I’m not going to reiterate what’s in the Ars Technica article, but a few things I thought about after reading it:

  • 1. A cheap machine that almost anyone can afford to pick up and that can play any game on the market is not a bad thing.

    Consider DVD players:
    • They’re cheap
    • A single platform and disc format = simplicity. (put in a dvd disc and it plays a movie)
    • Almost every movie can be found on a DVD disc.

    Now consider the typical console or gaming PC:
    • They’re expensive
    • A multitude of platforms and disc formats != simplicity. Think of it from the dumb consumer’s perspective: I want a game, I don’t want to consider my hardware platform choice or graphics card specs. (When you buy or rent a DVD, how often do you consider what type of DVD player your going to play it on?)
    • Unless the developer/publisher supports your platform, your screwed. As Nintendo continues to exclusively support its platforms and Sony and MS buy up studios to bring out exclusives for their platforms, the library of great games for a platform shrinks (due to less third-party developers and publishers), and in a weird sort of way I think this diminishes the value of the platforms themselves and weakens sales and exposure of the games which are exclusive to the platform (maybe Resistance: Fall of Man would have been much more popular if gamers weren’t forced to buy a $600 machine to play it, and maybe even Halo 3 would be even more insanely popular than it already is if it was released on multiple platforms). On the flip side, publishers which try to support all the platforms have a much harder time due to increasing development costs and technical hurdles; they are ultimately forced to take very little risk on new ideas or focus on platform exclusive titles.
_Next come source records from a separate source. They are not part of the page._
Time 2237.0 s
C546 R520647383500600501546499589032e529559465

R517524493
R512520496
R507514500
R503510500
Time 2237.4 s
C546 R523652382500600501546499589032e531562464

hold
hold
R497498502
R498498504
  • 2. While a standardized platform could certainly be a hardware solution as EA sees it, a software solution is not a bad idea. If all consoles and PCs have a common platform on which to develop, porting a game would be significantly simplified. It doesn’t achieve the DVD-player-esque usability I outlined above, but it’s certainly better than what exists now.
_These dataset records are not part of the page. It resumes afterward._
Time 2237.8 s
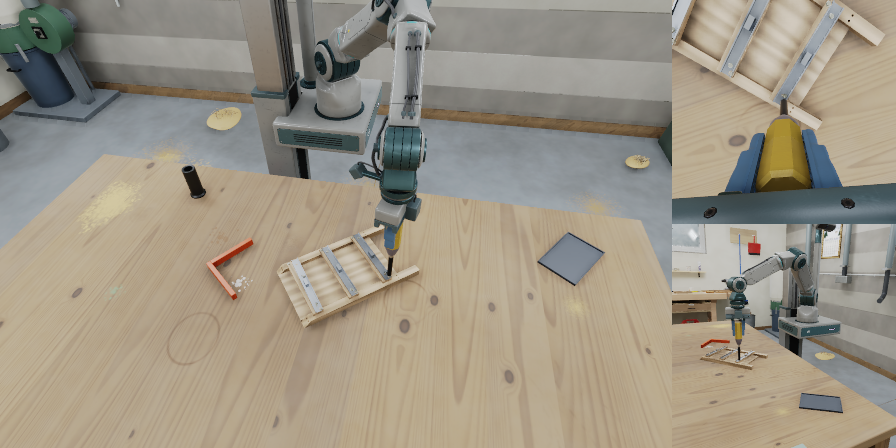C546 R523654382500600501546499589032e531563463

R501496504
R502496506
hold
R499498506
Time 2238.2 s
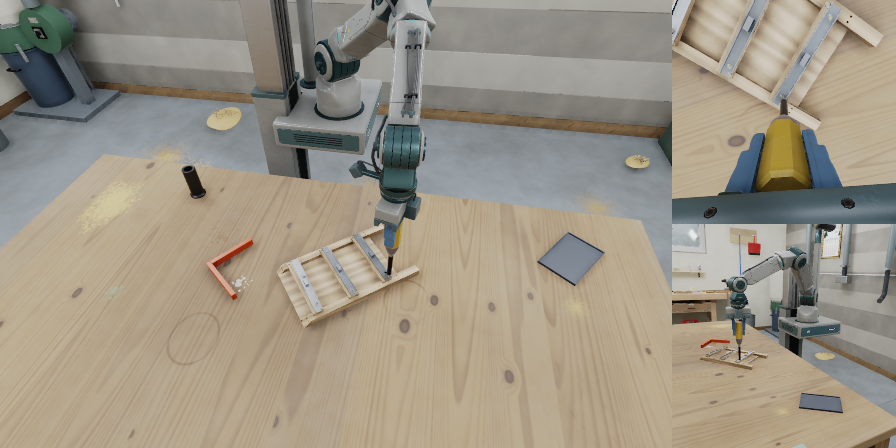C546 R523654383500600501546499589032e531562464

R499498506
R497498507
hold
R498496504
  • 3. The lifetime for a console seems to be getting longer (the biggest selling console last christmas was the PS2), if the lifetime for the current “next gen” consoles are even longer, the PC may swing into the limelight. What’s a high-end PC today will become a cheap, ordinary PC soon enough and hardware-wise it would be more capable than any of the consoles. In this event, releasing PC games may become more attractive as there will be a very large install-base for the target platform.

Anyways, a lot of this may just be a lot of wishful thinking. Sony, Microsoft, and Nintendo won’t waste any time in trying to crush anything that challenges their market share.